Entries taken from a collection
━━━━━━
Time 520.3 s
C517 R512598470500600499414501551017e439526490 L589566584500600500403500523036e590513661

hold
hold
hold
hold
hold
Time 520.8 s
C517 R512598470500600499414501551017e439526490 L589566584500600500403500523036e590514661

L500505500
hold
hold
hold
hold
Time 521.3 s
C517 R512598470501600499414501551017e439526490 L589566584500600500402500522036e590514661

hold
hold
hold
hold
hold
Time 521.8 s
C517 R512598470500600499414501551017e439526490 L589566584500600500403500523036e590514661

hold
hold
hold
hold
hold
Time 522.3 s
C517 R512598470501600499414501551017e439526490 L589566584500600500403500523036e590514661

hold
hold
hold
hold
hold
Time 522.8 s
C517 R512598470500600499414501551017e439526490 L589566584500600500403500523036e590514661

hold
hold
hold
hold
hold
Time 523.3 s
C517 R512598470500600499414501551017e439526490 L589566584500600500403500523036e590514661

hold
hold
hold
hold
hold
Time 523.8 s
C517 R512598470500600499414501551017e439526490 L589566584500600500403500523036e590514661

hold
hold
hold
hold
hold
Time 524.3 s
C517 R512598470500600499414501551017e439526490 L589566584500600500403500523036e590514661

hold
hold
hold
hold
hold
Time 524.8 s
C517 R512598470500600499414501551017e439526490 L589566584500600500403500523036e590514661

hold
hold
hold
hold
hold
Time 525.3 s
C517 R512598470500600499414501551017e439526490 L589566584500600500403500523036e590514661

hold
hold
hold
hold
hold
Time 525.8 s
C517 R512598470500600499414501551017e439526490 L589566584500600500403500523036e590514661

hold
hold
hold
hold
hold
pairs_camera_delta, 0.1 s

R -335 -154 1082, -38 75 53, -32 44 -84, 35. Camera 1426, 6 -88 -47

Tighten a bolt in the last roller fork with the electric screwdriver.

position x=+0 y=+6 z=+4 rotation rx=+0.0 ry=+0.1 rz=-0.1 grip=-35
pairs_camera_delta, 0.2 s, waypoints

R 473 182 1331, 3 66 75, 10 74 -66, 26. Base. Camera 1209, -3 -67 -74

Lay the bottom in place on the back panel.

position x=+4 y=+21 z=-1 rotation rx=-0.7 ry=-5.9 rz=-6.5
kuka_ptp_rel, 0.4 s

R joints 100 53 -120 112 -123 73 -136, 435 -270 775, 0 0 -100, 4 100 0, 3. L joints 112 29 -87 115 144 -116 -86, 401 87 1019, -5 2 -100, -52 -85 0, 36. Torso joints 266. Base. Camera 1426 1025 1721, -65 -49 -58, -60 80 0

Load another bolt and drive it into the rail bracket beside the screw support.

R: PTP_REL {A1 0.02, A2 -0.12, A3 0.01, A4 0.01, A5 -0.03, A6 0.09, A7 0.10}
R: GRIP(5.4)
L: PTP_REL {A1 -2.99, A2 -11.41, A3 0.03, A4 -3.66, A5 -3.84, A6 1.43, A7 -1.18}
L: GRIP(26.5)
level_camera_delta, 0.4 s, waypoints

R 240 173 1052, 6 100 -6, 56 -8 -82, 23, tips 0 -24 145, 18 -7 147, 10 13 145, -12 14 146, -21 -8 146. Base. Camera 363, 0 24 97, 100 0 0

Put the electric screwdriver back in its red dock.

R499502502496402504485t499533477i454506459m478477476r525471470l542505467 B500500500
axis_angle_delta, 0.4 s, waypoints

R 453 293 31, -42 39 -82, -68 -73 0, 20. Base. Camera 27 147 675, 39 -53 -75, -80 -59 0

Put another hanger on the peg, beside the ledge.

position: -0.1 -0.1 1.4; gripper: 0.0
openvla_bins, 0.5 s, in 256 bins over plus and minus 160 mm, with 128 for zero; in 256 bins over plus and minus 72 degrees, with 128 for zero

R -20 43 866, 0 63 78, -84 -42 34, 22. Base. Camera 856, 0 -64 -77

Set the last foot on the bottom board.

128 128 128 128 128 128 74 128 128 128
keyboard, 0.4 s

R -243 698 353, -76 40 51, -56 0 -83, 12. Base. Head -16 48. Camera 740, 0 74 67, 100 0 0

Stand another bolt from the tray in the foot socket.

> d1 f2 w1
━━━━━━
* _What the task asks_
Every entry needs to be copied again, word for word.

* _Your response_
Time 520.3 s
C517 R512598470500600499414501551017e439526490 L589566584500600500403500523036e590513661

hold
hold
hold
hold
hold
Time 520.8 s
C517 R512598470500600499414501551017e439526490 L589566584500600500403500523036e590514661

L500505500
hold
hold
hold
hold
Time 521.3 s
C517 R512598470501600499414501551017e439526490 L589566584500600500402500522036e590514661

hold
hold
hold
hold
hold
Time 521.8 s
C517 R512598470500600499414501551017e439526490 L589566584500600500403500523036e590514661

hold
hold
hold
hold
hold
Time 522.3 s
C517 R512598470501600499414501551017e439526490 L589566584500600500403500523036e590514661

hold
hold
hold
hold
hold
Time 522.8 s
C517 R512598470500600499414501551017e439526490 L589566584500600500403500523036e590514661

hold
hold
hold
hold
hold
Time 523.3 s
C517 R512598470500600499414501551017e439526490 L589566584500600500403500523036e590514661

hold
hold
hold
hold
hold
Time 523.8 s
C517 R512598470500600499414501551017e439526490 L589566584500600500403500523036e590514661

hold
hold
hold
hold
hold
Time 524.3 s
C517 R512598470500600499414501551017e439526490 L589566584500600500403500523036e590514661

hold
hold
hold
hold
hold
Time 524.8 s
C517 R512598470500600499414501551017e439526490 L589566584500600500403500523036e590514661

hold
hold
hold
hold
hold
Time 525.3 s
C517 R512598470500600499414501551017e439526490 L589566584500600500403500523036e590514661

hold
hold
hold
hold
hold
Time 525.8 s
C517 R512598470500600499414501551017e439526490 L589566584500600500403500523036e590514661

hold
hold
hold
hold
hold
pairs_camera_delta, 0.1 s

R -335 -154 1082, -38 75 53, -32 44 -84, 35. Camera 1426, 6 -88 -47

Tighten a bolt in the last roller fork with the electric screwdriver.

position x=+0 y=+6 z=+4 rotation rx=+0.0 ry=+0.1 rz=-0.1 grip=-35
pairs_camera_delta, 0.2 s, waypoints

R 473 182 1331, 3 66 75, 10 74 -66, 26. Base. Camera 1209, -3 -67 -74

Lay the bottom in place on the back panel.

position x=+4 y=+21 z=-1 rotation rx=-0.7 ry=-5.9 rz=-6.5
kuka_ptp_rel, 0.4 s

R joints 100 53 -120 112 -123 73 -136, 435 -270 775, 0 0 -100, 4 100 0, 3. L joints 112 29 -87 115 144 -116 -86, 401 87 1019, -5 2 -100, -52 -85 0, 36. Torso joints 266. Base. Camera 1426 1025 1721, -65 -49 -58, -60 80 0

Load another bolt and drive it into the rail bracket beside the screw support.

R: PTP_REL {A1 0.02, A2 -0.12, A3 0.01, A4 0.01, A5 -0.03, A6 0.09, A7 0.10}
R: GRIP(5.4)
L: PTP_REL {A1 -2.99, A2 -11.41, A3 0.03, A4 -3.66, A5 -3.84, A6 1.43, A7 -1.18}
L: GRIP(26.5)
level_camera_delta, 0.4 s, waypoints

R 240 173 1052, 6 100 -6, 56 -8 -82, 23, tips 0 -24 145, 18 -7 147, 10 13 145, -12 14 146, -21 -8 146. Base. Camera 363, 0 24 97, 100 0 0

Put the electric screwdriver back in its red dock.

R499502502496402504485t499533477i454506459m478477476r525471470l542505467 B500500500
axis_angle_delta, 0.4 s, waypoints

R 453 293 31, -42 39 -82, -68 -73 0, 20. Base. Camera 27 147 675, 39 -53 -75, -80 -59 0

Put another hanger on the peg, beside the ledge.

position: -0.1 -0.1 1.4; gripper: 0.0
openvla_bins, 0.5 s, in 256 bins over plus and minus 160 mm, with 128 for zero; in 256 bins over plus and minus 72 degrees, with 128 for zero

R -20 43 866, 0 63 78, -84 -42 34, 22. Base. Camera 856, 0 -64 -77

Set the last foot on the bottom board.

128 128 128 128 128 128 74 128 128 128
keyboard, 0.4 s

R -243 698 353, -76 40 51, -56 0 -83, 12. Base. Head -16 48. Camera 740, 0 74 67, 100 0 0

Stand another bolt from the tray in the foot socket.

> d1 f2 w1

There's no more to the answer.